Antoine schaltete die Scheinwerfer aus, lehnte sich zurück und zündete sich eine Zigarette an. Seine Hände zitterten und sein Herz raste.
„Verdammte Weiber!“, fluchte er und eine erneute Welle von Wut erfasste ihn. Voller Zorn warf er den halbgerauchten Glimmstängel in einer fast perfekten Parabel aus dem Seitenfenster. Hochgradig aggressiv malträtierte er die Gangschaltung und trat das Gaspedal durch. Die Räder drehten auf dem nassen Asphalt durch und wieder stieß er einen lauten, nicht jugendfreien Kraftausdruck aus.

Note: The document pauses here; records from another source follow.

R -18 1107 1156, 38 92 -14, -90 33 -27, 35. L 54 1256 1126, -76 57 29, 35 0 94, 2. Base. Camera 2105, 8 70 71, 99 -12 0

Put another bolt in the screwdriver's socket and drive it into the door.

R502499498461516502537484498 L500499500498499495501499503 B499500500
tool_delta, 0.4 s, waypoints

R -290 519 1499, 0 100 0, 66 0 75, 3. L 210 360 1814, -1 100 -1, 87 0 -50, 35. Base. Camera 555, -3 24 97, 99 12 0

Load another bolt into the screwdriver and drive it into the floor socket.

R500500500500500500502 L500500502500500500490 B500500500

Seine Frances hatte nicht nur die Kette an der Tür vorgelegt, sondern ihm selbige auch vor der Nase zugeknallt. Sie hatte weder seine Art der Entschuldigung hören, noch akzeptieren wollen.

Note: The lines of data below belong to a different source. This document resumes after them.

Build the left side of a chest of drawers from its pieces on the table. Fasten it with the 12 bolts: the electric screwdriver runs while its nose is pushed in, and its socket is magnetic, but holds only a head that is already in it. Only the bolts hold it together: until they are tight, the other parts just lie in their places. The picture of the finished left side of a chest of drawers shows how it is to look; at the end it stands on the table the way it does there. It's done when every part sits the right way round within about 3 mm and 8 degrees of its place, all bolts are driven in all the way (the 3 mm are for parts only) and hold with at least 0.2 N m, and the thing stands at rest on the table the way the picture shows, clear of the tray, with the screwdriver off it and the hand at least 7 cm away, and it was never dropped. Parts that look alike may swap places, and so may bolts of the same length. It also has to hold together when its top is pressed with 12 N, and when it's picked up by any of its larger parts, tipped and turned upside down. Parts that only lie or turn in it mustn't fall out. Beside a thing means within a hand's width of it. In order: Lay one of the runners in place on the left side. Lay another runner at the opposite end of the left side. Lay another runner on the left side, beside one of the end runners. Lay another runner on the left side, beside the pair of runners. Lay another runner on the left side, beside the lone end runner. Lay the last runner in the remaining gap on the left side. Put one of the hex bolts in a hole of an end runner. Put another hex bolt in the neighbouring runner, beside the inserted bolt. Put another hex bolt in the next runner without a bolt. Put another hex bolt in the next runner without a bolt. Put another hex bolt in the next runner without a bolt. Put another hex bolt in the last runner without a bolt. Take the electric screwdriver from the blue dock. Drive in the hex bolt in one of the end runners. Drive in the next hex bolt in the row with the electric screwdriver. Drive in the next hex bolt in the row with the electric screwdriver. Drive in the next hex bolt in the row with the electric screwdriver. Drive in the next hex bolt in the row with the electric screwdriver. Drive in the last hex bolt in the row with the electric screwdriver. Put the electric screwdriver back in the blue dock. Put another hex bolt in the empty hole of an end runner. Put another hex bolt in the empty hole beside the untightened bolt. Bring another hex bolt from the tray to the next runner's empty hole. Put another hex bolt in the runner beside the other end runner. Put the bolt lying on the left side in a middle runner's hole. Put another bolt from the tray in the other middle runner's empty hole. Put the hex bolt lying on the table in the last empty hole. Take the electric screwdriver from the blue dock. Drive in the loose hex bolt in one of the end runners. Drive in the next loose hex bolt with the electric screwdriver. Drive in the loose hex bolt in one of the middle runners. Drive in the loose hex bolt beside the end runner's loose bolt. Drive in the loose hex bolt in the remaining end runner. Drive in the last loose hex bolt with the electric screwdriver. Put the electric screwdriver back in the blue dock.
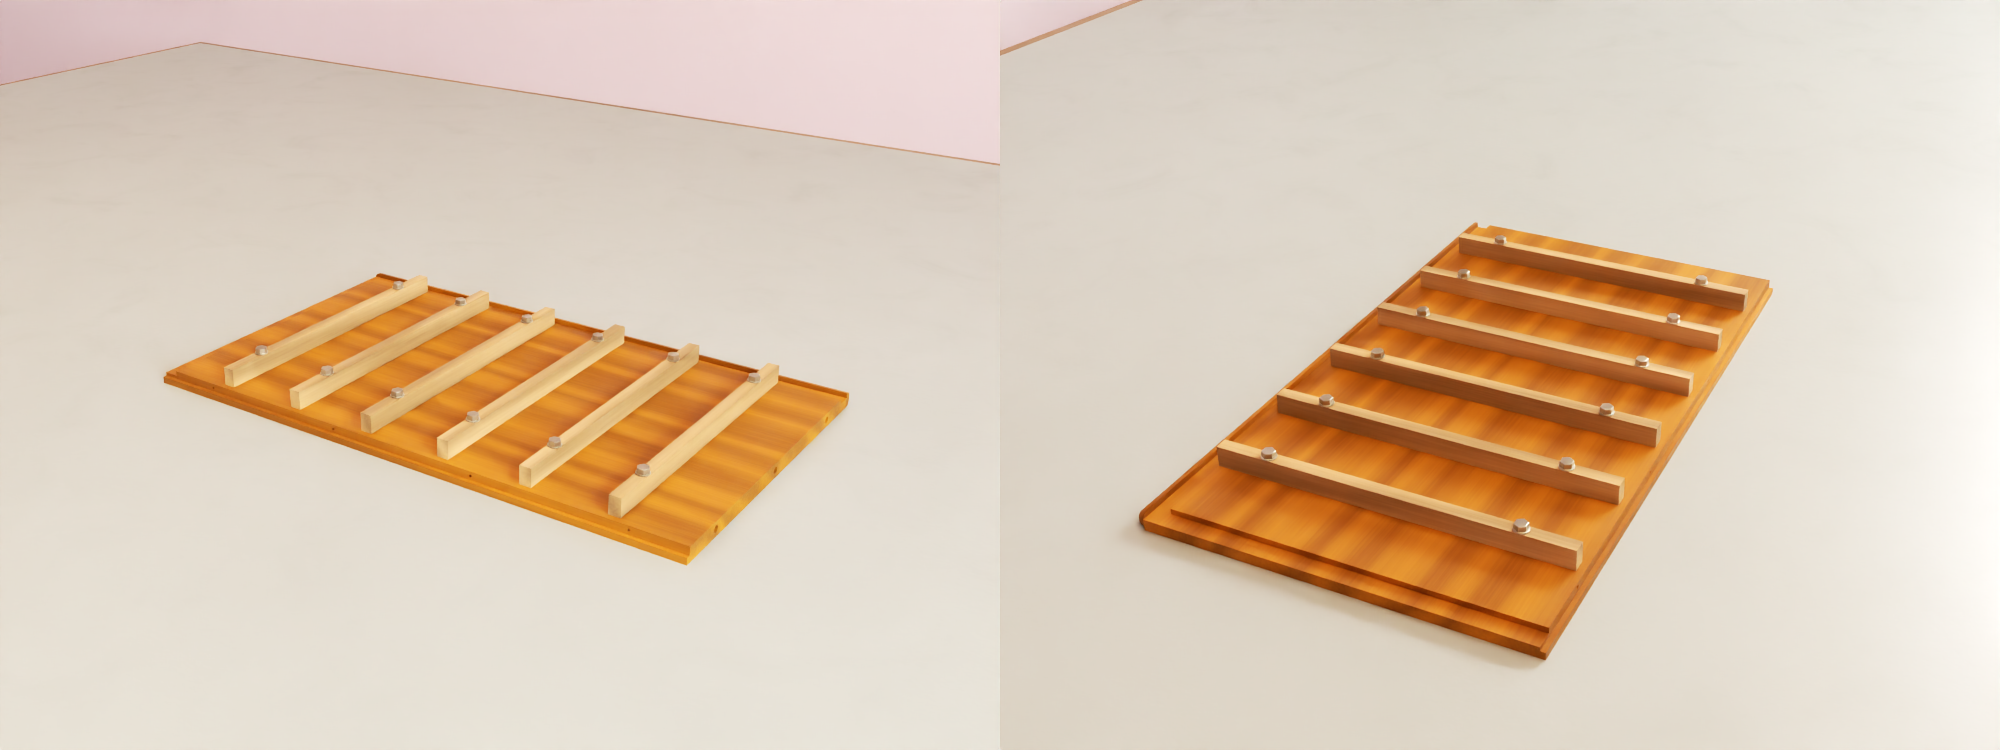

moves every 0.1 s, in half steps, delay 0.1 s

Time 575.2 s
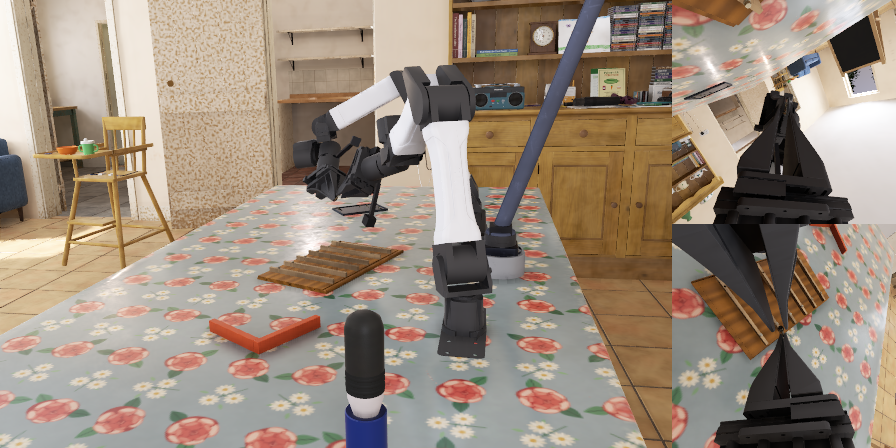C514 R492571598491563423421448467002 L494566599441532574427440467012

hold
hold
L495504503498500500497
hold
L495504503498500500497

„Hau ab, du Arsch und lass dich hier nie wieder blicken!“, hatte sie ihm entgegengebrüllt.
In seiner Wut hatte Antoine wieder und wieder gegen die Tür getreten – bis der Nachbar von gegenüber durch den Türschlitz mit der Polizei gedroht hatte. Laut fluchend und gegen die Wände tretend, hatte er den Rückzug angetreten. Noch mehr Stress konnte er jetzt nicht gebrauchen. Als Antoine den Eingangsbereich des tristen Plattenbaus verlassen hatte, sah er, dass Frances seine wenigen Sachen aus dem Fenster hinaus und mitten in den nassen Dreck geworfen hatte - auf den Teil der Wiese, wo die „Ich-war`s-nicht-Kackhaufen“ der ach so korrekten Bürgerhunde lagen.
Wie ein Wolf heulte er auf, tobte und schrie, dass Frances froh sein könnte, im vierten Stock und nicht tiefer zu wohnen. Sonst…

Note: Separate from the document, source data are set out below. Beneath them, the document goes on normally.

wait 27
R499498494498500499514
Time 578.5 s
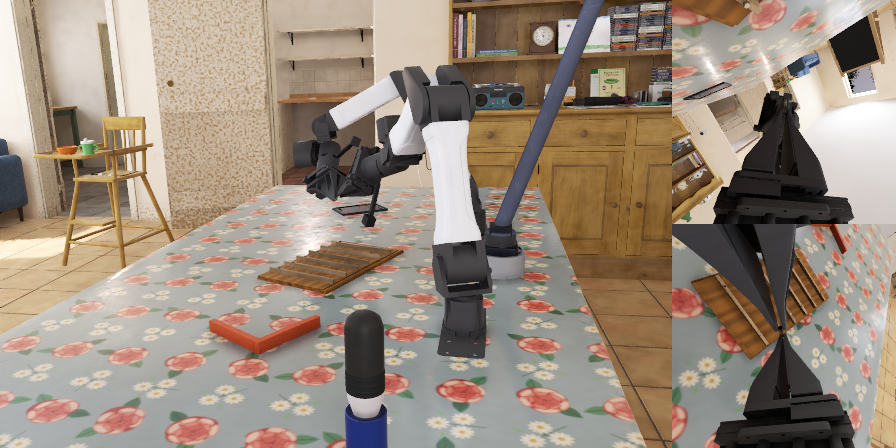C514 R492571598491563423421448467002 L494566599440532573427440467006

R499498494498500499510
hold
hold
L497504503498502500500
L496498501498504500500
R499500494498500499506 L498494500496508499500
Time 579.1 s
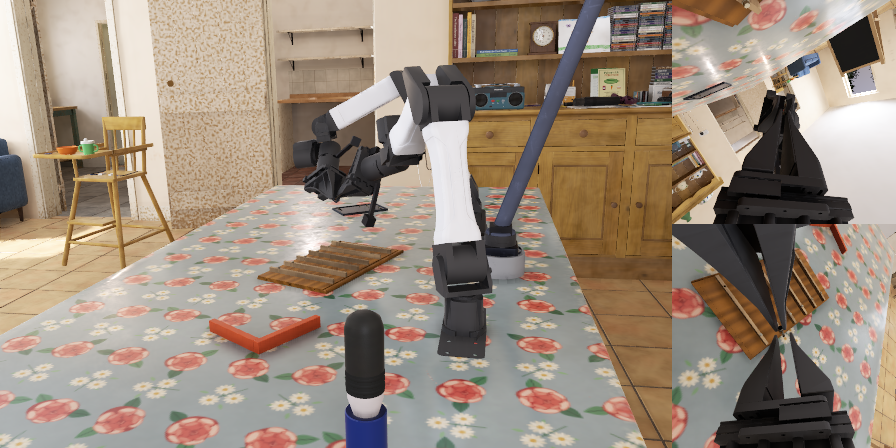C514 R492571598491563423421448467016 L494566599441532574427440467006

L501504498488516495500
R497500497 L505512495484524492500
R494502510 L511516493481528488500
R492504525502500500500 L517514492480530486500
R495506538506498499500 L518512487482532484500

Sonst was? Verdammte Scheiße! Dieses Mal war er vielleicht doch zu weit gegangen, ja. Doch sie hätte nicht so dämlich reagieren dürfen. Schließlich hatte sie doch einen echten Kerl und kein nasses Handtuch gewollt, oder etwa nicht? Das sah er jetzt alles nicht mehr ein. Sie wollte zickig sein? Bitte schön! So eine wie sie fand er doch an jeder Ecke!
Laut fluchend sammelte er seine verdreckten Sachen ein und warf sie in den Kofferraum, nicht ohne nochmals eine wüste Drohung zu ihr hochzuschreien.
Blöde Schlampe! Er startete den Motor noch einmal, diesmal mit mehr Rücksicht auf den Wagen und fuhr los in Richtung Straßenstrich. Eine von denen dort würde stellvertretend für Frances Verhalten ihm gegenüber büßen müssen.
Antoine fuhr die lange Reihe von Bordsteinschwalben ab, die sich hier für ein paar Euros anboten. Er wusste, dass kaum eine von ihnen mehr als die üblichen Brocken der Landessprache beherrschte, die es brauchte, um das unmoralische Geschäft abzuschließen. Und auch, dass ihnen allen die Angst vor ihren Zuhältern im Nacken saß. Er war Gott hier und genauso würde er auch richten.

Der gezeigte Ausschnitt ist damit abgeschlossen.